Она кивает. Целую Дианку в лоб и когда отстраняюсь, замечаю в дверях комнаты Ваньку с убийственным взглядом.
– Не трогай ее.
– Ваня! – пытается его осадить Катя.
– Не переживай, это не заразно, – цежу, стиснув челюсть. Горечь уже прожгла все внутри и неприятно начинает резать глаза.
– Саш… – что-то еще пытается сказать Катя, но я хватаю ключи от машины с тумбочки в коридоре и с силой хлопаю входной дверью.
Быстро сбегаю по ступенькам на улицу и сажусь за руль. Главное, добраться домой, а тогда можно будет предаться этому поглощающему одиночеству и отчаянию. Я не сделал ничего плохого. Я остался тем, кем был все это время. Но не для них. И если они не могут этого принять, то это не моя проблема. Только эта мысль мне совсем не помогает почувствовать себя лучше.
Пытаясь внимательно следить за дорогой и не завершить этот «радостно-счастливый» день в морге, еду к себе. Хотя после всего, возможно, никто бы и не расстроился. Я все равно для них умер уже, так какая разница? Но у моей судьбы-извращенки свои планы на меня. Добираюсь домой без происшествий. Захожу в квартиру, первым делом направляясь в ванную и открывая воду. Это почему-то единственное, что приходит мне в голову. Стягиваю с себя одежду, бросая на пол. Жужжание мобильного телефона. Беглый взгляд. Вик. Нет, не хочу никого видеть и ни с кем разговаривать. Даже с ним. Тем более с ним. Чувствую, что могу сделать его громоотводом для всех тех клокочущих эмоций внутри меня. Но даже я не до такой степени сволочь. Телефон оказывается на раковине и покорно замолкает, смирившись с моим молчанием.
Забираюсь в ванную, заполненную до краев водой. Всплеск и ее часть переливается за бортик. Мне уже все равно. Закрываю глаза и просто съезжаю, погружаясь под воду и задерживая дыхание. Под толщей воды почти не слышны звуки. Не виден мир. Можно спрятаться. Не знаю, сколько так лежу, но внутри все начинает жечь от нехватки воздуха. А вынырнуть на поверхность за новым глотком даже не приходит в голову. Не хочется. Я решил утопиться в собственной ванне? Никакого гламура. Ни перерезанных вен, ни петли на люстре, ни, на худой конец, фена в этой же ванной.
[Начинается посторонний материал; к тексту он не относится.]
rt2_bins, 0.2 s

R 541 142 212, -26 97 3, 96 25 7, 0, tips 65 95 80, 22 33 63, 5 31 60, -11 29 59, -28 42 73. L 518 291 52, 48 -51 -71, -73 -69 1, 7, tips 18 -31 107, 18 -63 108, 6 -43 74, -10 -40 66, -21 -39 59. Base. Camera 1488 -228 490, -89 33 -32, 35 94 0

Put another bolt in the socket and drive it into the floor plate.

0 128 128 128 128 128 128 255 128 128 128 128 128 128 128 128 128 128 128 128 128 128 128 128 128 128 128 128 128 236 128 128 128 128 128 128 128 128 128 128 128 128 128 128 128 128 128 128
Когда терпеть становится уже невыносимо, и я все-таки решаю, что умирать сегодня не лучшее мое решение, впрочем, такое же, каким было и признаться семье, выныриваю на поверхность с жадным шумным вдохом, расплескивая еще одну порцию воды на кафельный пол. Кислород обжигает легкие. Пытаюсь отдышаться, садясь в воде и обхватывая себя за колени. По лицу еще стекают капли воды, и я пытаюсь не обращать внимания на то, что некоторые из них почему-то с отчетливым солоноватым привкусом. Сижу так, пока вода полностью не остывает и если бы меня спросили в этот момент, о чем думаю, я бы не ответил. Я не думаю. У меня практически ни одной мысли в голове. Только накладывающиеся друг на друга воспоминания и ощущения.
Телефон вновь дает знать о своем присутствии и, решив его вообще отключить, наконец, выбираюсь из остывшей ванны. Вытираю руки и перед тем, как нажать на кнопку, бросаю взгляд на имя. Сеня. Несколько секунд колеблюсь и, даже не отдавая себе отчета, почему-то отвечаю на звонок.
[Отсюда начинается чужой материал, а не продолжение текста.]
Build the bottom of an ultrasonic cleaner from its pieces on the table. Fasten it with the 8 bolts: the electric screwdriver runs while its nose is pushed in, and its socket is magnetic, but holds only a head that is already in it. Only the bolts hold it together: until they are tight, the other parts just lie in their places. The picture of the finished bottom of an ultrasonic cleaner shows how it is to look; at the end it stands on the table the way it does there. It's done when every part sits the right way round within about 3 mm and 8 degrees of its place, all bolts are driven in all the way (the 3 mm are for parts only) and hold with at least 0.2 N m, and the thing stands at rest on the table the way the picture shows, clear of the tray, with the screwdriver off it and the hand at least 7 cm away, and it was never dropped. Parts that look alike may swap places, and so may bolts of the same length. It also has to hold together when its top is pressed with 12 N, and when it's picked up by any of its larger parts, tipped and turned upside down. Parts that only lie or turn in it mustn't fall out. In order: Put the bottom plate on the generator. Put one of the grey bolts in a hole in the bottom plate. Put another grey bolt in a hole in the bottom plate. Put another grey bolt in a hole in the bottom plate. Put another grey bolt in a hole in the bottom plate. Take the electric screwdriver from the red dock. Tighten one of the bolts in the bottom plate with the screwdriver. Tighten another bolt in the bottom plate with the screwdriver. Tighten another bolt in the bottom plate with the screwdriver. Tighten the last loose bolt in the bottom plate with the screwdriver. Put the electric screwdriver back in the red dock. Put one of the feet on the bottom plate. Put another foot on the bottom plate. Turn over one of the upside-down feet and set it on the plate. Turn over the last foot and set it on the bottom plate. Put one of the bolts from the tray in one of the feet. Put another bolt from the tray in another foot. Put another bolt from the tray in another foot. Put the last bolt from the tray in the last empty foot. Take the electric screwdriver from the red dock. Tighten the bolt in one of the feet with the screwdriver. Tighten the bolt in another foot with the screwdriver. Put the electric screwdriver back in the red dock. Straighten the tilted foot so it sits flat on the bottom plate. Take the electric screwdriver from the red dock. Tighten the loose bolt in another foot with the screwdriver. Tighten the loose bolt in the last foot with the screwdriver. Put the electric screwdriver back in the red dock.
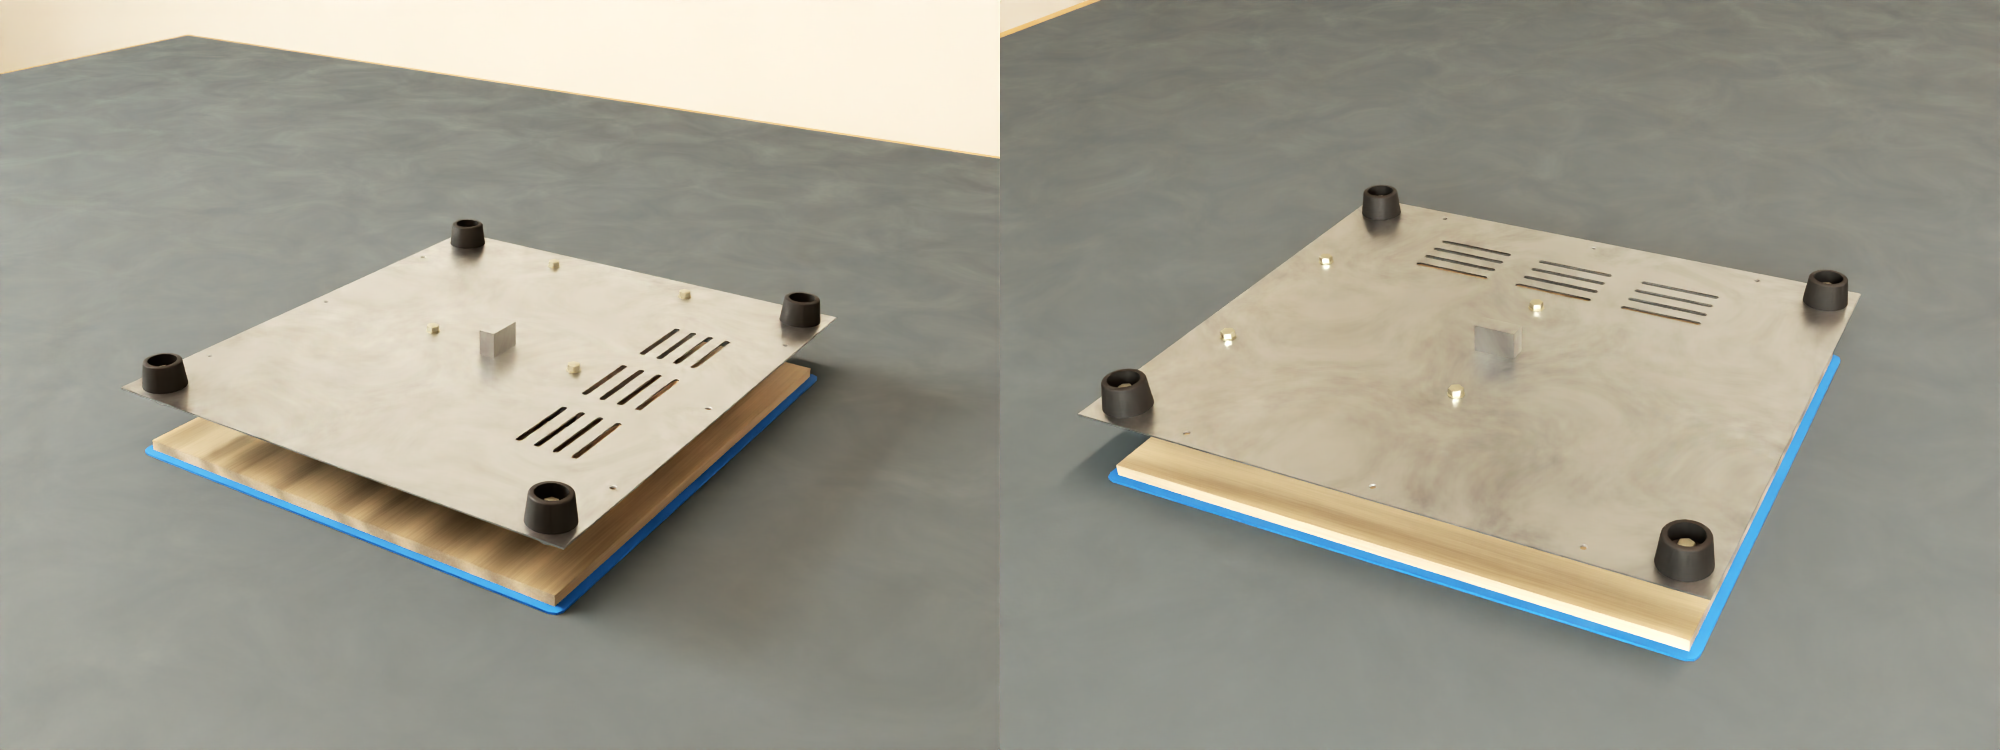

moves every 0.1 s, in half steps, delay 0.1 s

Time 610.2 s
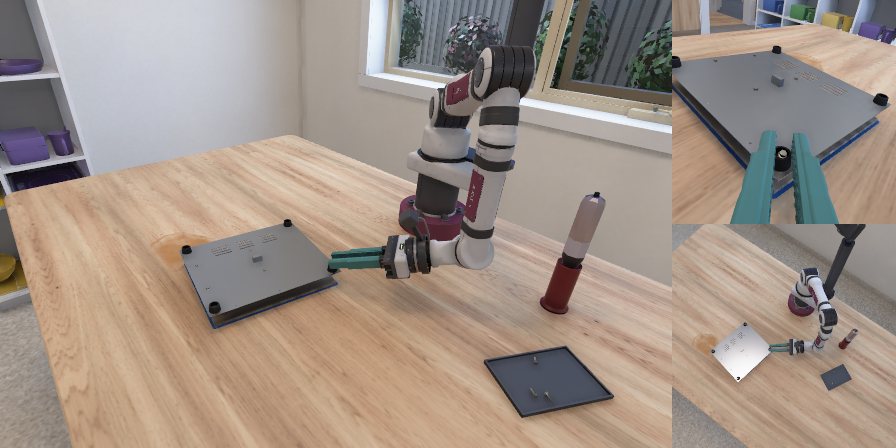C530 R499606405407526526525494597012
– Привет, извращенцам. Как дела? – как всегда радостно и поддразнивая.
– Привет, – сам не узнаю свой голос.
– Санек? – вопросительно.
– Да, Сень.
– Что-то случилось или я не вовремя? – уже серьезней.
И то, и другое.
– Я сказал своим… – просто и исчерпывающе. Думаю, по моей интонации не сложно уловить, о чем именно я сказал, и какая реакция у них была.
Две секунды тишины на том конце.
– И… Винсенте опять вернулся… – решив углубить шок своего друга еще больше, добавляю, глядя на свое отражение в запотевшем зеркале ванной. Знаю, что он поймет, о ком я говорю. В моей жизни был только один человек с этим именем. – И дела у меня – полная задница, Сень. Впору пойти и утопиться где-нибудь.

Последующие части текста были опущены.